Vicente Riva Palacio


Cuento


Corría el año del Señor de 1540. Algunos de los afamados capitanes que con Nuño de Guzmán emprendido habían la conquista del nuevo reino de Galicia en Nueva España, hoy conocido como estado de Jalisco, comenzaban a caer ya bajo la guadaña de la muerte, como las secas hojas de los árboles a los primeros soplos del invierno.

Tocóle tan dura suerte en no avanzada edad al capitán don Pedro Ruiz de Haro, de la noble casa española de los Guzmán. Su muerte dejó en la pobreza y la orfandad a la viuda doña Leonor de Arias, con tres hijas tan bellas como tres capullos de rosa.

Doña Leonor abandonó la ciudad de Compostela, capital entonces de Nueva Galicia, y retiróse triste, pero resignada, a una pequeña hacienda de campo cerca de la ciudad, que se llamaba Mira valle, única herencia que a su familia había dejado el capitán Ruiz de Haro.

Allí, ayudada por el trabajo de sus manos, y más con privaciones que con economía, doña Leonor de Arias educaba a sus hijas en la santa escuela de la honradez, de la pobreza y del trabajo.

Una tarde doña Leonor, rodeada de sus hijas, cosía tomando el fresco delante de su casa y a la sombra de un humilde portalillo, cuando acertó a llegar allí, caminando pesadamente con el apoyo de un tosco bordón, un indio enfermo y viejo.

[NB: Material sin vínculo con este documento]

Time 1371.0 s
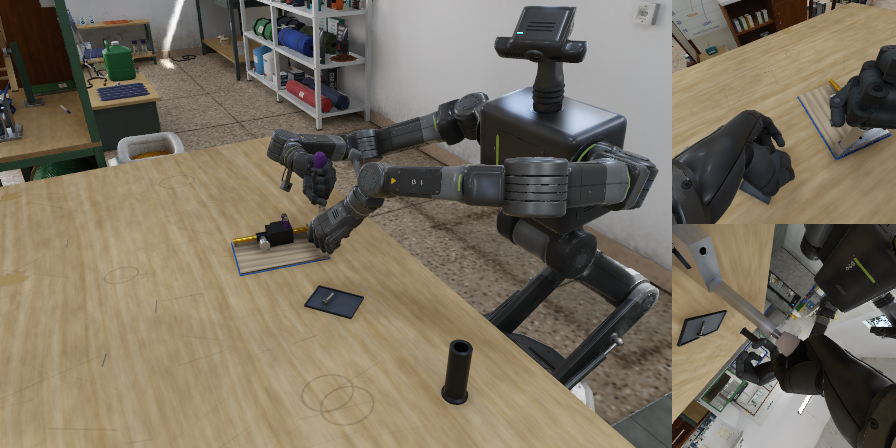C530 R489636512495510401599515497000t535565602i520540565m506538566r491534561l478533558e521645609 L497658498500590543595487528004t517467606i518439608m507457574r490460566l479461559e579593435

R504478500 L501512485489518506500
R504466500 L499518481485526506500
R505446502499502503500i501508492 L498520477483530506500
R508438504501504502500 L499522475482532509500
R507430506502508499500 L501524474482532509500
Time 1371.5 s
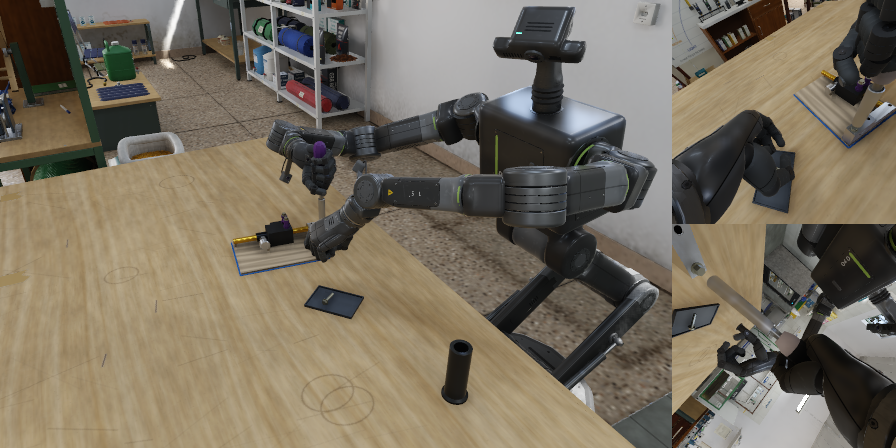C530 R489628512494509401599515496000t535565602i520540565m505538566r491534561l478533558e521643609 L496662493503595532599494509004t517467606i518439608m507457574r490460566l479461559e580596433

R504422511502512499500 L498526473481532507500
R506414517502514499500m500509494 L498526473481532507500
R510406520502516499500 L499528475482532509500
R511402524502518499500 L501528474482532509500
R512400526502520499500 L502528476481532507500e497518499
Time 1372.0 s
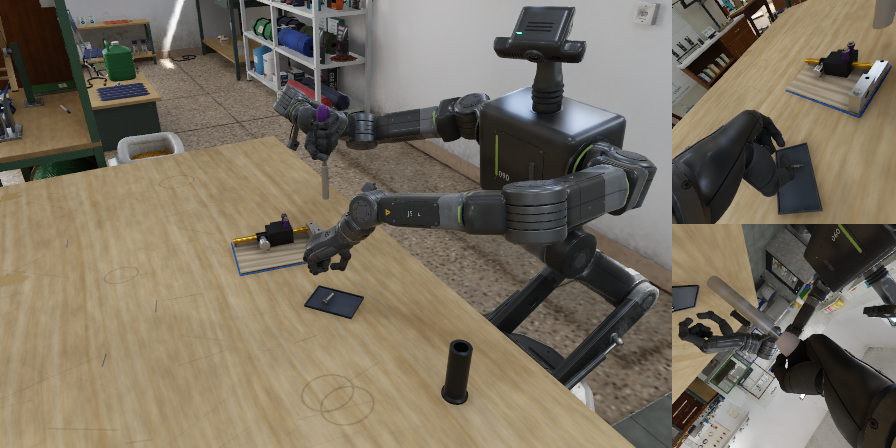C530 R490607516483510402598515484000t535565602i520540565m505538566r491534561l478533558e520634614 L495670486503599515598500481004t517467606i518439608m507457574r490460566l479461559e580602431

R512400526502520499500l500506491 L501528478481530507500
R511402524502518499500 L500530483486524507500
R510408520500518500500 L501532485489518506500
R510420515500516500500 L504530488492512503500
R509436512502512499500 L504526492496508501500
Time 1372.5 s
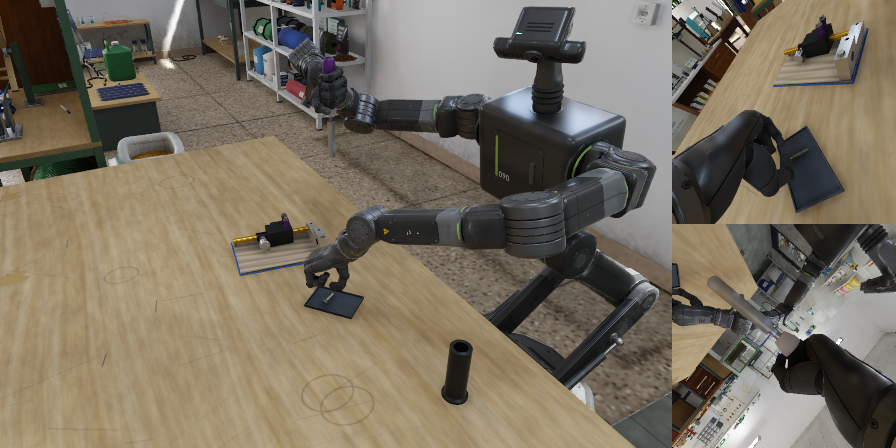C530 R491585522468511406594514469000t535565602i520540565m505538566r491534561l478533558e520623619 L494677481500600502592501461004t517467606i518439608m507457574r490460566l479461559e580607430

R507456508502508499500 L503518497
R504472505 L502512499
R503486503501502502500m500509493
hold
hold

El indio pedía, no una limosna de dinero, sino un pedazo de pan para calmar su hambre; doña Leonor le hizo sentar, y las tres niñas, alegres y bulliciosas como si fueran a una fiesta, corrieron al interior de la casa a preparar la comida del mendigo.

Pobre, pero abundante, fue el banquete que las hijas de doña Leonor presentaron al indio, que comía delante de ellas, que lo miraban con la ternura que brilla siempre en los ojos de una mujer cuando calma un dolor o remedia una necesidad.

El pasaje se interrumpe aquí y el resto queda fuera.